Each block consists of a set of tables.
Each object in the "tables" array represents a table. There can be an arbitrary amount of tables.
For each table, the "name" field indicates the name of the table. Each object of the "dims" array indicates one variable or dimension. The "var" field of a variable should be a header in the input CSV file. The "type" field can take values "NUM" or "CHAR" and denotes the type of the variable. The "conditions" array is a set of conditions that represent the columns of the table corresponding to the varaible. Each of these should be a logical expression (that evaluates to a boolean) that can be parsed by the R interpreter. The variable in this expression should be denoted by the letter 'x'.

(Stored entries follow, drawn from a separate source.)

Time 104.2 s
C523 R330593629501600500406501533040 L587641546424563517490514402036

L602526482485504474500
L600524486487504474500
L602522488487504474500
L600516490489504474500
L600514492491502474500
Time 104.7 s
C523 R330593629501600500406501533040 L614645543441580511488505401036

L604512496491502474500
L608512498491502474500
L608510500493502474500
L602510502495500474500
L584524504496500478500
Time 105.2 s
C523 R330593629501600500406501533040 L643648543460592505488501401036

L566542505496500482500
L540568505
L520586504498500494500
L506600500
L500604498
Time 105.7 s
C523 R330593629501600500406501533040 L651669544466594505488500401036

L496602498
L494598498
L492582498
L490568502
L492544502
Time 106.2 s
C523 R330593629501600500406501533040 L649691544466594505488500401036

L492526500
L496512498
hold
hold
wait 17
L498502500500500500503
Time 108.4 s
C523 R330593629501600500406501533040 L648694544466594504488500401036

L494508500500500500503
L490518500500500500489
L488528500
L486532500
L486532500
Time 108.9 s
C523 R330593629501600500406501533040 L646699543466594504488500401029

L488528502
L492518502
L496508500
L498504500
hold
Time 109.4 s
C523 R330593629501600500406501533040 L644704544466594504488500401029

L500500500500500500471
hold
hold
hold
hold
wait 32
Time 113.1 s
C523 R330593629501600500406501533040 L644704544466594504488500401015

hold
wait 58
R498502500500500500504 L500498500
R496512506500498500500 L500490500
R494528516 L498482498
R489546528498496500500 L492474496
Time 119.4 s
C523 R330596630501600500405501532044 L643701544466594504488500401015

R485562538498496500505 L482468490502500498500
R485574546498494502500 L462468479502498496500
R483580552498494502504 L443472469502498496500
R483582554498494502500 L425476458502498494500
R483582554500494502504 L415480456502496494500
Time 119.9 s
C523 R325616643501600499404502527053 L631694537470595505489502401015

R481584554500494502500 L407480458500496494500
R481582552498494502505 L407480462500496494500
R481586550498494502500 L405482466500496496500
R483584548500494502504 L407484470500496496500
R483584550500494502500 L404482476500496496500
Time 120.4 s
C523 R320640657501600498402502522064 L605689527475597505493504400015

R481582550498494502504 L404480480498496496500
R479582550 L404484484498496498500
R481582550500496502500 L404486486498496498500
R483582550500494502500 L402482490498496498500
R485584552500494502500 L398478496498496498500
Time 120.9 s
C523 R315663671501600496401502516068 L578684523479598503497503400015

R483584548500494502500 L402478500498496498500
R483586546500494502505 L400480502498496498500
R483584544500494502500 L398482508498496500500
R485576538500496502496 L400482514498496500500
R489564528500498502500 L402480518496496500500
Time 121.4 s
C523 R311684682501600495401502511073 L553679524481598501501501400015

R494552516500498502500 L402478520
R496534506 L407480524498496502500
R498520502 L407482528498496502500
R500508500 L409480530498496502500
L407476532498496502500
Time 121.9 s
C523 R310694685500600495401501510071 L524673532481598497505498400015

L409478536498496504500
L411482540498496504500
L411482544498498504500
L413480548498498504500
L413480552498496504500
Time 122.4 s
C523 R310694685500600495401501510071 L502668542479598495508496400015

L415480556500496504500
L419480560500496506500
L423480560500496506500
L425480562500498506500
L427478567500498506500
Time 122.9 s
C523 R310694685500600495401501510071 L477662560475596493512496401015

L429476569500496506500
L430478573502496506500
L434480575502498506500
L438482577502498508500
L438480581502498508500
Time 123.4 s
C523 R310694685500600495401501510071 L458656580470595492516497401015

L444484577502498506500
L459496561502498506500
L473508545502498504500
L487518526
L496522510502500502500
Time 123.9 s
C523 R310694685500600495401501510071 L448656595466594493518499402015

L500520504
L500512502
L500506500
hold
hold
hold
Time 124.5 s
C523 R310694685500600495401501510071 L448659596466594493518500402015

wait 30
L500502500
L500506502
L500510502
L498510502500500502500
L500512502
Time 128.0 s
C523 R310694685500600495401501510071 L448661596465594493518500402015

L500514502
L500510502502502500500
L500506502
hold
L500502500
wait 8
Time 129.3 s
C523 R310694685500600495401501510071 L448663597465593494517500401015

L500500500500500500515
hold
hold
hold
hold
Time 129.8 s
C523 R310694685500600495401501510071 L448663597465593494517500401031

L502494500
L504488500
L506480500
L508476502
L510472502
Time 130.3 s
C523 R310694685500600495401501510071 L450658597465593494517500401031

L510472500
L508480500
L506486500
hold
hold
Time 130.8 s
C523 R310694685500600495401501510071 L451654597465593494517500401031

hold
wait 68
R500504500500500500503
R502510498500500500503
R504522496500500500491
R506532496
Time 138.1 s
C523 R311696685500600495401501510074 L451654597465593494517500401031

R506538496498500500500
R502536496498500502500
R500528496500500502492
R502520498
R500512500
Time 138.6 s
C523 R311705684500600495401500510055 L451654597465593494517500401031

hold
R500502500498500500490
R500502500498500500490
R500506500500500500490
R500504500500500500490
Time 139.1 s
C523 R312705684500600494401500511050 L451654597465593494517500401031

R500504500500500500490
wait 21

The number of dimensions, as well as the number of conditions within each dimension, can be arbitrarily large. In the above example, the dimension of "FirstTable" is 3x2x2 while that of "SecondTable" is just 3.
After specifying "reweighting_config.json" in this format, run the script "read_config.R". Corresponding to each table, a CSV file will be generated with the same name as that table. Open the CSV file for each table (using a software such as MS Excel or LibreOffice Calc, or a text editor) and fill in the target values corresponding to each cell of the target table.
After specifying the target tables, run the script "test.R". The number of iterations can be modified at the top of the script. At the end of the script, the output weights will be written to the file "weights_final.csv".
Dependencies: R Packages:
- tidyverse
- rjson
- data.table